We also compared a sample of DeepSeek V4 Pro judgments against GPT-5.4 and found the two were largely in agreement.

This is worth calling out because the model choice cuts both ways - DeepSeek V4 Pro is capable, but it is not the strongest possible agent model we could have used. Omni landing near the top agentic systems with that setup is a strong signal for the retrieval and agent loop itself.

Beyond the overall score

The overall score is useful, but it’s more instructive to look at performance metrics broken down across the various benchmark question categories.

Some questions are narrow lookups, where the answer is contained in a single document. Omni does well on those, including intra-document and constrained questions. Other categories are harder because they require broader search behavior: finding semantically related evidence, connecting project-level context across documents, or collecting enough supporting facts for a complete answer.

Question types

Overall score by question category

Higher scores indicate better answer completeness, with incorrect answers counted as zero.

This separates systems that can answer direct document questions from systems that can plan searches, inspect evidence, and decide when the corpus does not support an answer.

Omni’s strongest categories show that the agent loop is good at grounding answers in specific evidence and avoiding unsupported claims. The lower scores on semantic, project-related, and completeness questions are the areas where enterprise RAG remains hardest: the relevant context is often distributed, indirect, or only partially retrieved.

What this means in practice

Most workplace AI products eventually run into the same infrastructure question: how many systems do you need before employees can ask useful questions over company data?

Our bet with Omni is that the answer should be: fewer than people assume.

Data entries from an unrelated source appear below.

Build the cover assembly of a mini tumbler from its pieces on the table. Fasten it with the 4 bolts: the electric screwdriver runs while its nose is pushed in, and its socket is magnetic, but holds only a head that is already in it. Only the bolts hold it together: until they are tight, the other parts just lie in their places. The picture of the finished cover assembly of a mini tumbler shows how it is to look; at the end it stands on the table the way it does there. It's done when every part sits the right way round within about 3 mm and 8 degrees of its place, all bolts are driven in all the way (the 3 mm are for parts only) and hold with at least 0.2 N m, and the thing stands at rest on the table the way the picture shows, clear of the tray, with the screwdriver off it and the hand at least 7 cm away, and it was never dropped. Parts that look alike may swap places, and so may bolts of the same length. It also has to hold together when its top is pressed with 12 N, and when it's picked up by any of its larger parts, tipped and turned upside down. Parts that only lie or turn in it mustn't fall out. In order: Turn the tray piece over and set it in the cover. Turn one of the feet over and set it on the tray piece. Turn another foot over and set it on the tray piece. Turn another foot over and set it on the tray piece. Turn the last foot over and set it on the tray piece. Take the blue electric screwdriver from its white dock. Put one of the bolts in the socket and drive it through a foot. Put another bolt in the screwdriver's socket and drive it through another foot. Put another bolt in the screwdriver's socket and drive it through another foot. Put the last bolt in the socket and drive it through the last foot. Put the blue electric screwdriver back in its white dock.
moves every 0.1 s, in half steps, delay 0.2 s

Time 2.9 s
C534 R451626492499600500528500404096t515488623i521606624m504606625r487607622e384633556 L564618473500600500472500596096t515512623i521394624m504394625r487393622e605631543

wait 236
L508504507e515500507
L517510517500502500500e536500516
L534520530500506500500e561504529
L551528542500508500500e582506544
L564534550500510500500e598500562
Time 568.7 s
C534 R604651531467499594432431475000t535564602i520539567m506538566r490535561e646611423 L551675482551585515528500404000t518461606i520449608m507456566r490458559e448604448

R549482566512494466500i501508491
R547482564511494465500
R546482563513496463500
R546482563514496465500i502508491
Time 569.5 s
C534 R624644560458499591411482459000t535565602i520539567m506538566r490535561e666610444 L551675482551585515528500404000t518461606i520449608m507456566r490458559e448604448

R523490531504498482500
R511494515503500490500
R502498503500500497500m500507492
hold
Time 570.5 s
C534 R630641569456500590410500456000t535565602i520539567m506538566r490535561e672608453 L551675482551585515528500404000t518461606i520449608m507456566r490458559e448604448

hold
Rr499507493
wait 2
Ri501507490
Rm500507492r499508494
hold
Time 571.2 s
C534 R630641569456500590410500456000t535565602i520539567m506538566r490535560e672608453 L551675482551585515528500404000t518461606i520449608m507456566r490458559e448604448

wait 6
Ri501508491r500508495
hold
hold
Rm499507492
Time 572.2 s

Postgres already gives teams durability, permissions, migrations, backups, and operational familiarity. With ParadeDB and pgvector, it can also provide the retrieval layer for production RAG workloads. Omni’s EnterpriseRAG-Bench result shows that this simpler architecture is more than an operational convenience: it is competitive.

What’s next

We plan to publish more detail on ablations, including non-agentic retrieval runs, hybrid search behavior, and where query planning improves recall.

For now, the takeaway is simple: Omni can handle realistic enterprise RAG workloads with competitive retrieval performance, without requiring a complex search infrastructure stack.

Appendix: Benchmark artifacts

The benchmark code is available in the enterprise-benchmark branch of the Omni repository. It includes the runner used to index the EnterpriseRAG-Bench corpus, execute Omni’s agentic tool loop, and score the resulting answers and citations.

The benchmark artifacts (generated answers, LLM judgements, metrics) are published as a HuggingFace dataset.